Regard appuyé, menton relevé, pas dédaigneux. Minuit avait fini par comprendre que Vito n’était pas près de remplir sa gamelle et qu’il n’utilisait sa gourmandise que pour passer ses doigts dans son pelage. Il le regarda partir avec un sourire qui se manifestait dans le coin de ses yeux. Il aimait bien ce chat. Puis il se tourna vers sa propriétaire.
« C’est… »
Vito se redressa avant de se tourner vers la bouilloire. Il ne quitta pas son amie du regard, incertain de la réponse. Il n’avait pas pensé grand chose de ce pamphlet, au départ. Il n’avait même pas vu ce que c’était.
« Tu te souviens de l’école dont je t’avais parlé ? Celle de photographie ? » « Oui… ? »

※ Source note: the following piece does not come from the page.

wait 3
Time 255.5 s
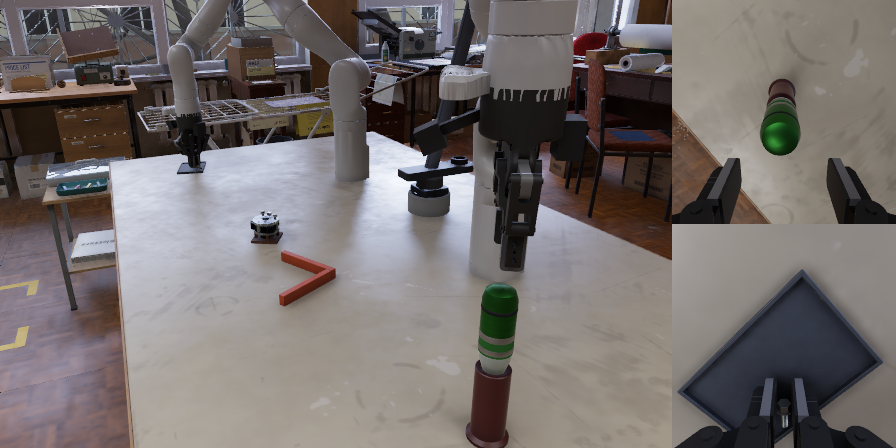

L’inquiétude était revenue. Il n’aimait pas vraiment l’association école tant convoitée et prospectus déchiré. L’atmosphère était soudainement semblable au moment où, dans la grotte, elle avait constaté le décès de son polaroïd. Vito c’était senti désolé, et c’était une expression un peu similaire qu’il lui trouvait sur le visage.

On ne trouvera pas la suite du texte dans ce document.